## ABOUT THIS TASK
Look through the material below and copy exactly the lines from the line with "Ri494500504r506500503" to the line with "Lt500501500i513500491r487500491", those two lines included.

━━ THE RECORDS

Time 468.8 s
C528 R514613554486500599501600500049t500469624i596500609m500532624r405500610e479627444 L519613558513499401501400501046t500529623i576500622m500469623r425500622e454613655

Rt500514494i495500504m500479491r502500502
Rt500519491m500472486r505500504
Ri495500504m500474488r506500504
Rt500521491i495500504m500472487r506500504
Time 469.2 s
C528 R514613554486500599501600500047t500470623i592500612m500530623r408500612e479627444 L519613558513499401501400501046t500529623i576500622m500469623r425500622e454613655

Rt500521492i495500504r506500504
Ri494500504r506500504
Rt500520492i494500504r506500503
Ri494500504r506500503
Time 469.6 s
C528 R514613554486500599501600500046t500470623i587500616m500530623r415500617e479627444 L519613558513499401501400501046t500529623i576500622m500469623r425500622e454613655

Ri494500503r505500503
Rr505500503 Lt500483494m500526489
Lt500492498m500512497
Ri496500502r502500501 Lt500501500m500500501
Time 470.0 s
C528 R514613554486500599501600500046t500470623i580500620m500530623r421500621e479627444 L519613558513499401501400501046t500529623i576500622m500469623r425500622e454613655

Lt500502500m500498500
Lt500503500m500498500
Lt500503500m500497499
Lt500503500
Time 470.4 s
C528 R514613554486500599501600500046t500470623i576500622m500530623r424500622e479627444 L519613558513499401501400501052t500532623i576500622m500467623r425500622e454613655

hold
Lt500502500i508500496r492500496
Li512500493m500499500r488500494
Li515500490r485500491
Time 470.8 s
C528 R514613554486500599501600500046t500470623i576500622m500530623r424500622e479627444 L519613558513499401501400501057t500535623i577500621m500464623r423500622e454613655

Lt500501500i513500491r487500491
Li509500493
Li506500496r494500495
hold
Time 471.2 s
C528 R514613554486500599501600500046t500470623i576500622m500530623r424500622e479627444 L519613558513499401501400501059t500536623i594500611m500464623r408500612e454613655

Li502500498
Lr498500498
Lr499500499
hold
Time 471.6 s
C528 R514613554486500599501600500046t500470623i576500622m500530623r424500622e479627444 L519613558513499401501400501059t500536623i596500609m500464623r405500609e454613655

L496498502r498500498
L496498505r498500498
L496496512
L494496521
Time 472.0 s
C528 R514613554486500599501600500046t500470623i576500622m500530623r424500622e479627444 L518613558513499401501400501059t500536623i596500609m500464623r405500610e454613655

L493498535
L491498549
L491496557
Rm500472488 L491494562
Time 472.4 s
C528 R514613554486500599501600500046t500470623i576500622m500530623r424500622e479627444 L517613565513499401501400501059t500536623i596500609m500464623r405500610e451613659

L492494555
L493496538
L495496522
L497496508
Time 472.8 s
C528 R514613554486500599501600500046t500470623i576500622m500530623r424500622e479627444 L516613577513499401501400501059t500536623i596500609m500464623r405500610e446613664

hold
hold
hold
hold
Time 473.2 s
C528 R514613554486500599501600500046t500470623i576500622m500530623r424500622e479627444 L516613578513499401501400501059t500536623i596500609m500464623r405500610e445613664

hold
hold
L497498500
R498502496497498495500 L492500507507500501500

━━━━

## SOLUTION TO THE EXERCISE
Ri494500504r506500503
Time 469.6 s
C528 R514613554486500599501600500046t500470623i587500616m500530623r415500617e479627444 L519613558513499401501400501046t500529623i576500622m500469623r425500622e454613655

Ri494500503r505500503
Rr505500503 Lt500483494m500526489
Lt500492498m500512497
Ri496500502r502500501 Lt500501500m500500501
Time 470.0 s
C528 R514613554486500599501600500046t500470623i580500620m500530623r421500621e479627444 L519613558513499401501400501046t500529623i576500622m500469623r425500622e454613655

Lt500502500m500498500
Lt500503500m500498500
Lt500503500m500497499
Lt500503500
Time 470.4 s
C528 R514613554486500599501600500046t500470623i576500622m500530623r424500622e479627444 L519613558513499401501400501052t500532623i576500622m500467623r425500622e454613655

hold
Lt500502500i508500496r492500496
Li512500493m500499500r488500494
Li515500490r485500491
Time 470.8 s
C528 R514613554486500599501600500046t500470623i576500622m500530623r424500622e479627444 L519613558513499401501400501057t500535623i577500621m500464623r423500622e454613655

Lt500501500i513500491r487500491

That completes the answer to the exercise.